Q: What are stress barriers and how do you find them?
A: Dr. Brendon Hall, VP of Geoscience and Kyle LaMotta, VP of Analytics share their thoughts on the stress barrier structure in the shale subsurface which can affect the economic impact of drilling a well with the presence of that stress barrier or the downside if the stress barrier isn’t there.
“A big part of what makes Petro.ai special,” Hall begins, “is the fact that we take account of stress changes in the earth very explicitly. We quantify so that your decisions can be certain.
“Methods like type curves are a data driven approach that predict the production time series from wells by grouping and binning them together. But they don’t explicitly account for stress changes in the earth or how wells that are next to each other are interacting.
“We drill these wells in the earth and then we complete them with high pressure water creating hydraulic fractures which directly manipulates the stress field. The interaction creates fractures that propagate out until they experience a region where stress is higher, regions which effectively push the rock back together and those are known as stress barriers. Stress barriers are regions of increased stress that slow down or even stop hydraulic fractures.
“What causes those stress barriers? Carbonates are a common cause, ancient reefs that have been deposited by organic secretions which have different lithologic properties than the rocks around them and can cause a stress difference. If they’re very stiff the stress can be higher. It’s situationally dependent.

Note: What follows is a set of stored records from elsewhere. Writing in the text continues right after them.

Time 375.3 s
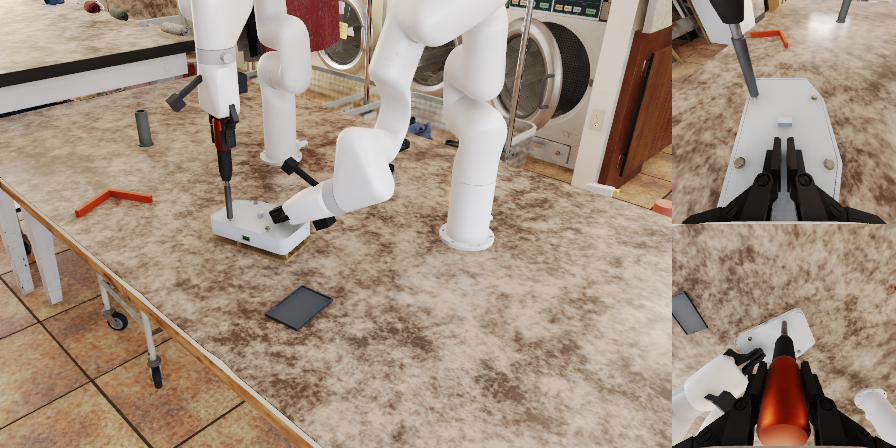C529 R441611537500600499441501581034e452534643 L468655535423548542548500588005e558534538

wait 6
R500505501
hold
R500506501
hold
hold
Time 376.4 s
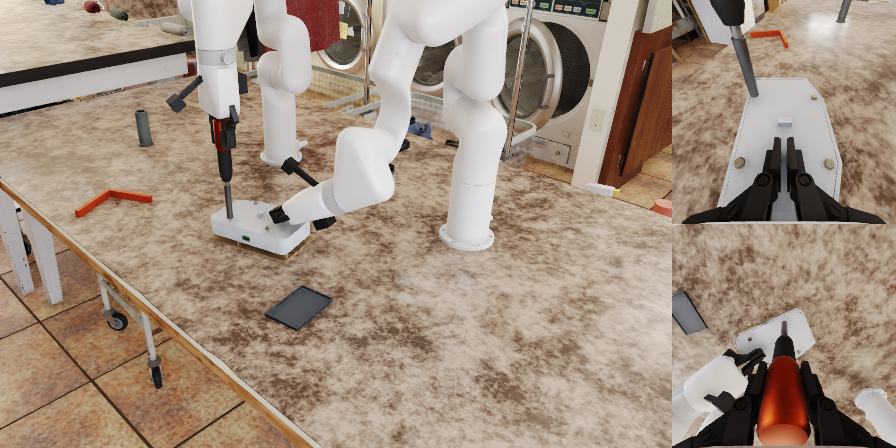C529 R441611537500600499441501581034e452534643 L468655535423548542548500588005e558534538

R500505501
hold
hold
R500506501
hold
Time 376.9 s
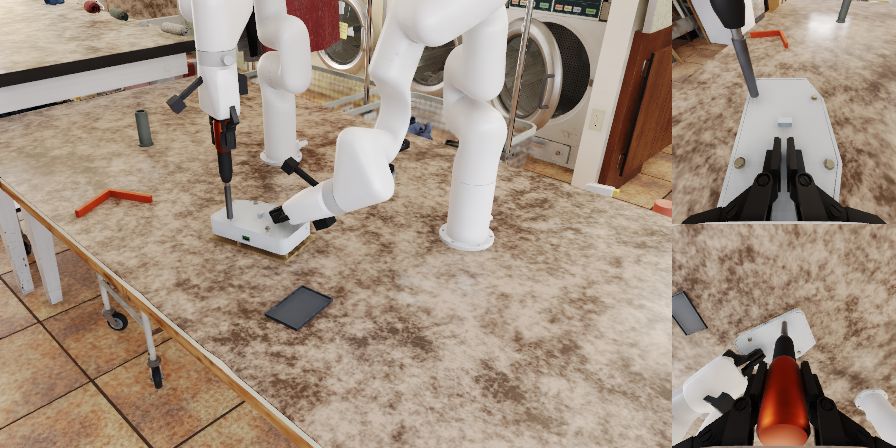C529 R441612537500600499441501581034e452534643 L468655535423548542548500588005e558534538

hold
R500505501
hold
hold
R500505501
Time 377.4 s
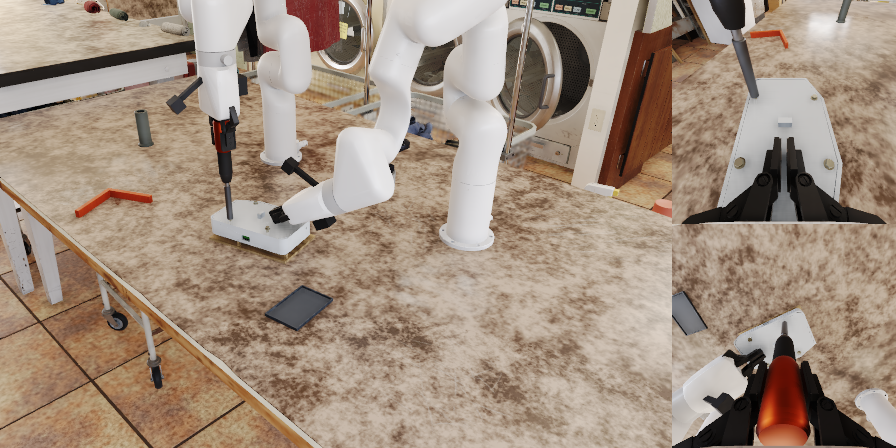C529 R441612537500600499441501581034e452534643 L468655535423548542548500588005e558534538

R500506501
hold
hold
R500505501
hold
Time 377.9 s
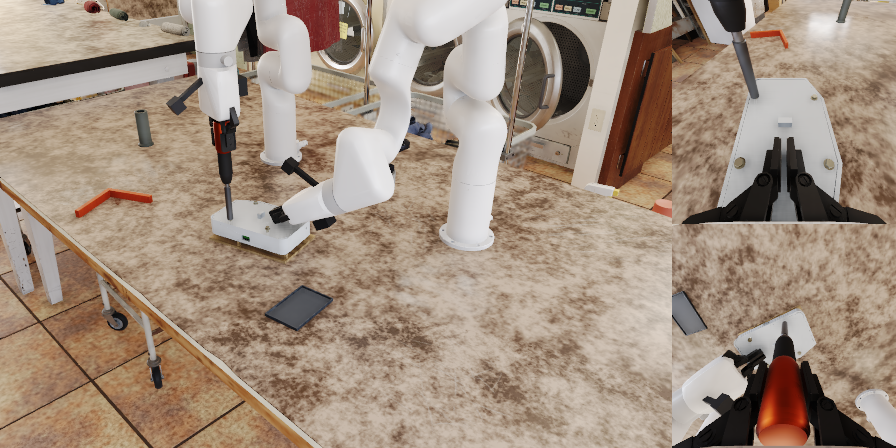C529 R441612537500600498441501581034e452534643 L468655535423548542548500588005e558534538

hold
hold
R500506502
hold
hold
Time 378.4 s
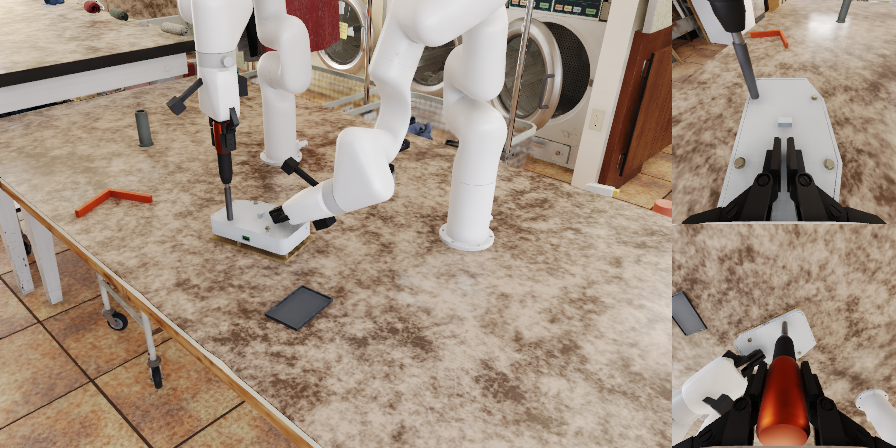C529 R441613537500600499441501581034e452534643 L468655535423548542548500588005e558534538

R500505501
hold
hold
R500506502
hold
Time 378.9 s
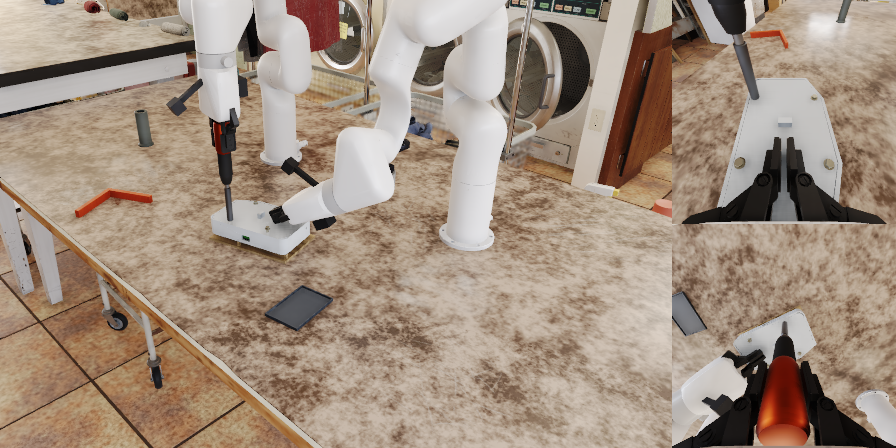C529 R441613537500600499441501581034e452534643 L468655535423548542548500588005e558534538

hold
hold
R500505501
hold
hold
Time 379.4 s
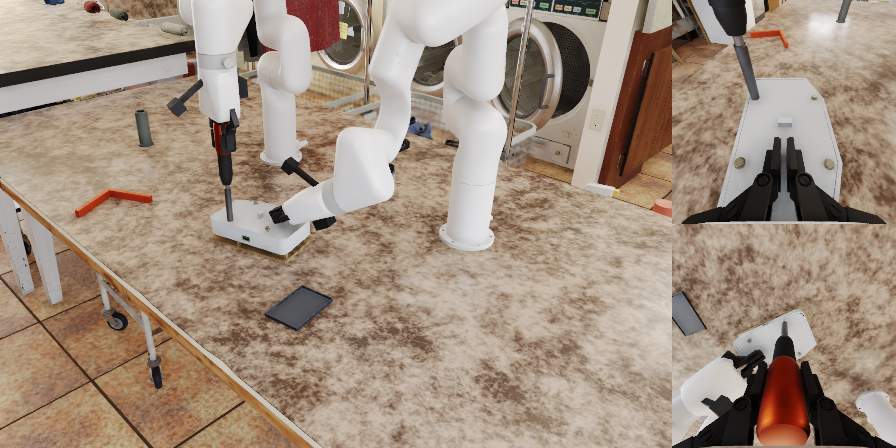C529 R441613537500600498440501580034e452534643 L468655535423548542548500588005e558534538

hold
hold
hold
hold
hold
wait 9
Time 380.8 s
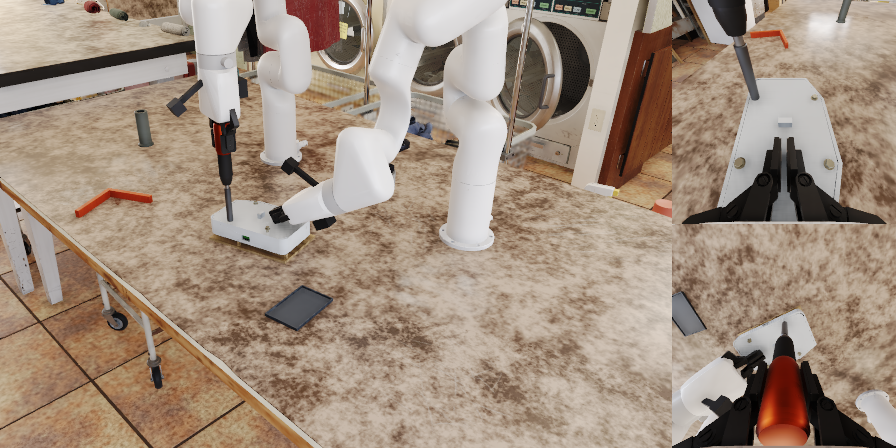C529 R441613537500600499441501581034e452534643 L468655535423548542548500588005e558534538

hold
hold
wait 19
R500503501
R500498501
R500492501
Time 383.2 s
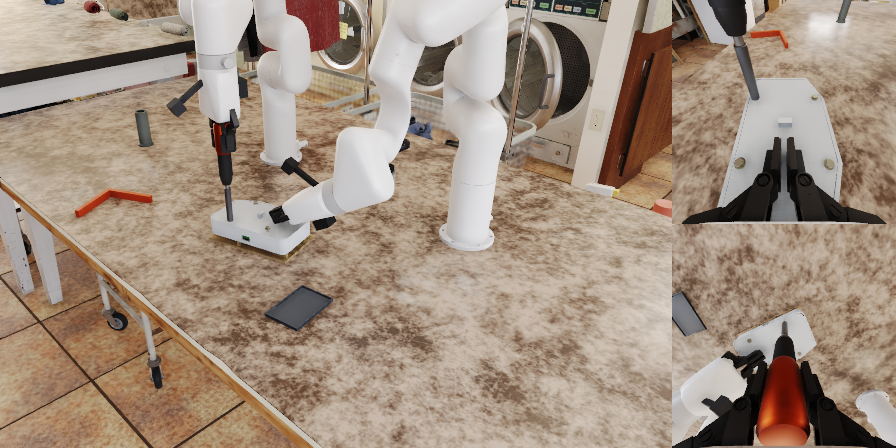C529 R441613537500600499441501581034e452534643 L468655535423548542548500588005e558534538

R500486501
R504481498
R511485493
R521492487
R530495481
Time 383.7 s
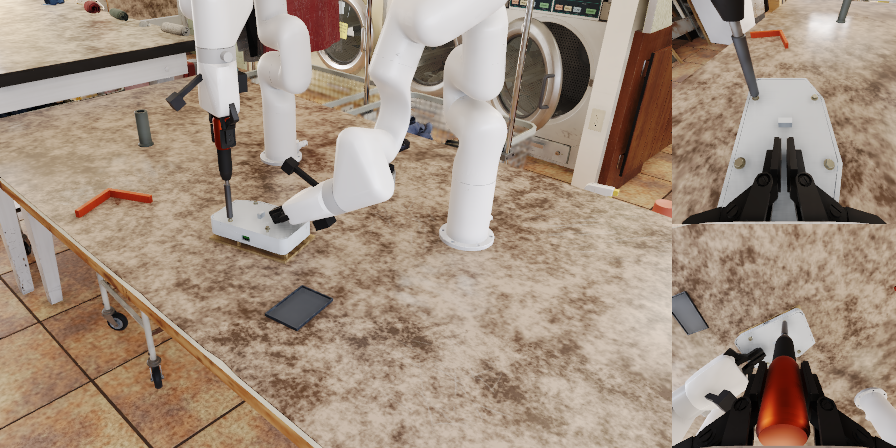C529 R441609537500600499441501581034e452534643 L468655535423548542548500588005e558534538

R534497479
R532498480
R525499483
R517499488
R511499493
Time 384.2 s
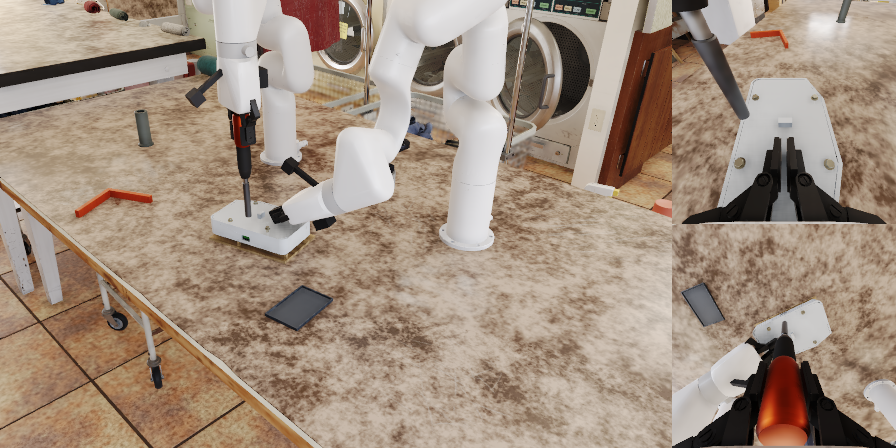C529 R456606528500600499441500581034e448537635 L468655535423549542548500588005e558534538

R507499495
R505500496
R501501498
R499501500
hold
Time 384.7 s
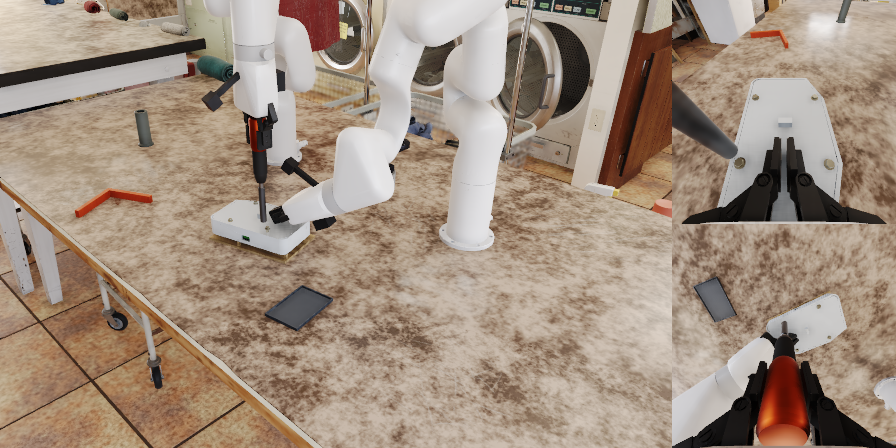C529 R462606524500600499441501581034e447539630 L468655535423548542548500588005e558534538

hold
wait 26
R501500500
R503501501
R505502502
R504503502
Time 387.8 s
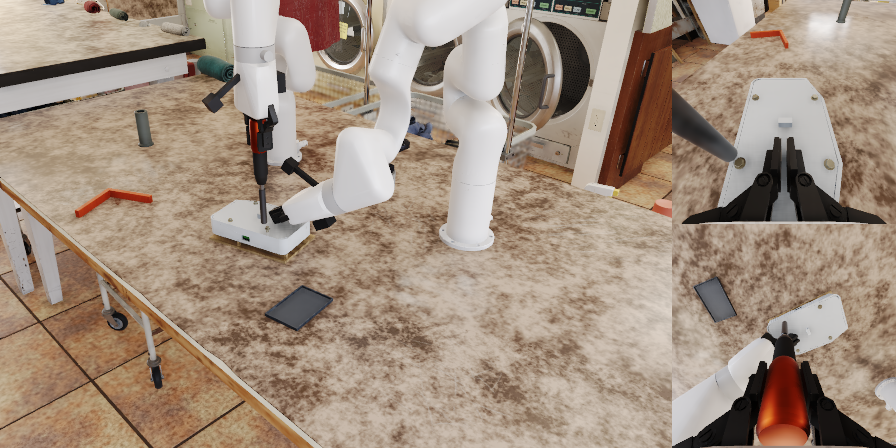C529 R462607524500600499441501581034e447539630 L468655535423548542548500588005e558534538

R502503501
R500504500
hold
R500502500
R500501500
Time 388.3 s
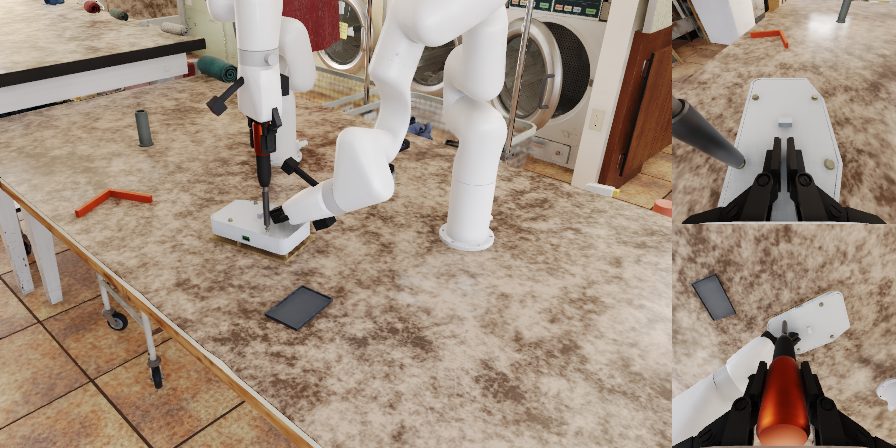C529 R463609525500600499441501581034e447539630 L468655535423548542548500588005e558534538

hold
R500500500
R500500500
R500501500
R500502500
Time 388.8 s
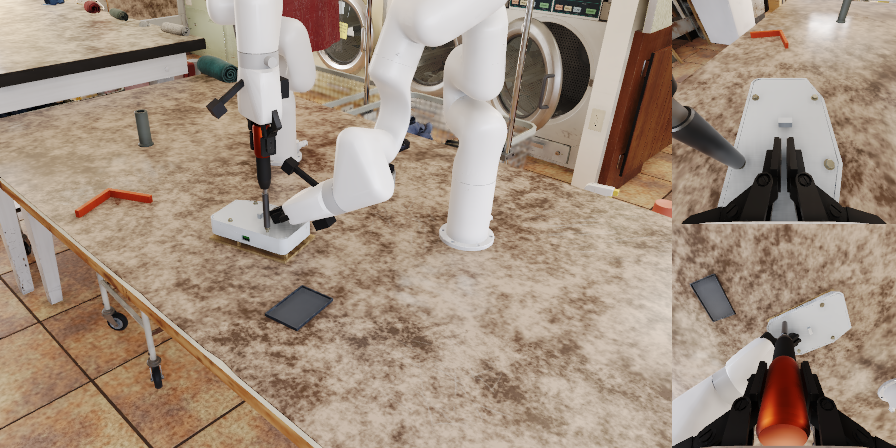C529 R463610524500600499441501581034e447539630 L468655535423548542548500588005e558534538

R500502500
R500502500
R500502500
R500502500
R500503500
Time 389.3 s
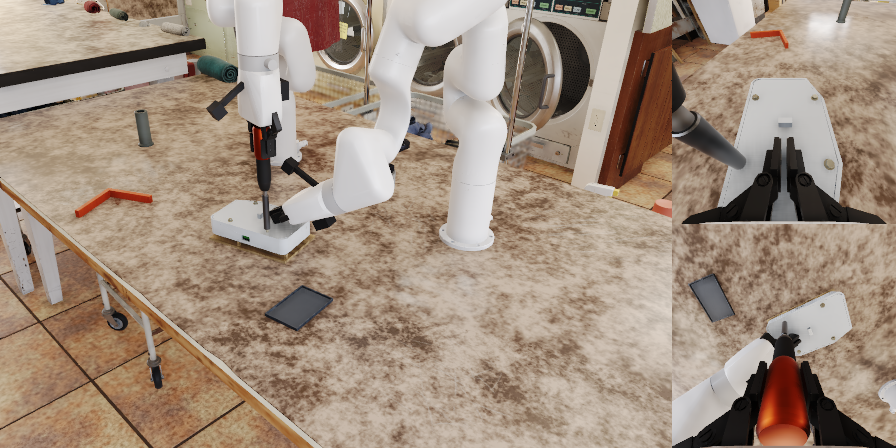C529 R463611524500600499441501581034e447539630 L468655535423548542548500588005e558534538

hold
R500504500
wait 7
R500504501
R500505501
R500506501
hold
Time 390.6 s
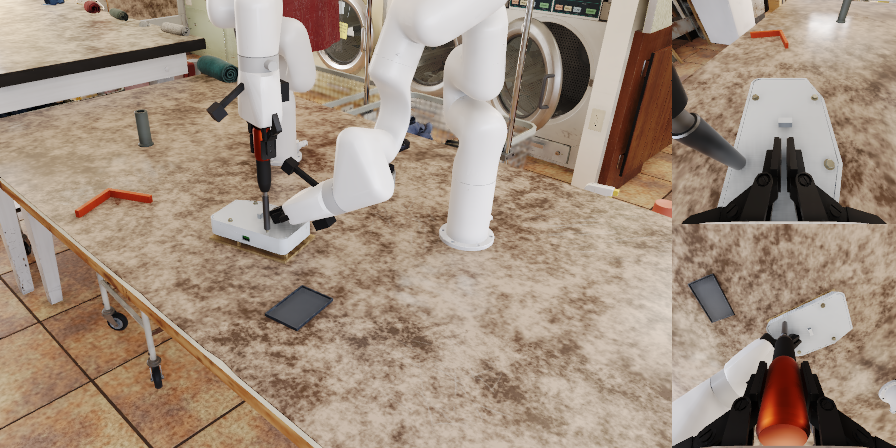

“With Dr. Mark Zoback, Professor of Geoscience at Stanford University, we’re publishing an extension of his Viscoplastic Stress Relaxation Theory. This theory states that layers of rock with a lot of compliant, ductile material like clay and carbon have a plasticity to them so that over time these materials relax under the extreme stress loading in the subsurface, reconfiguring their stresses. That relaxation can cause the minimum horizontal stress, which is the stress experienced by horizontal fractures, to increase relative to the layers around it causing these ductile layers to become stress barriers as well.”
“That stress is important,” LaMotta adds.“ The way Petro.ai models the stress is going to help determine the frac geometries that we’re predicting which ties directly to the drainage or productivity of the rock. There are different data types that we can use to determine what the stress should be. It’s not a direct measure but there are lots of different diagnostics that we can use to help determine what that stress is.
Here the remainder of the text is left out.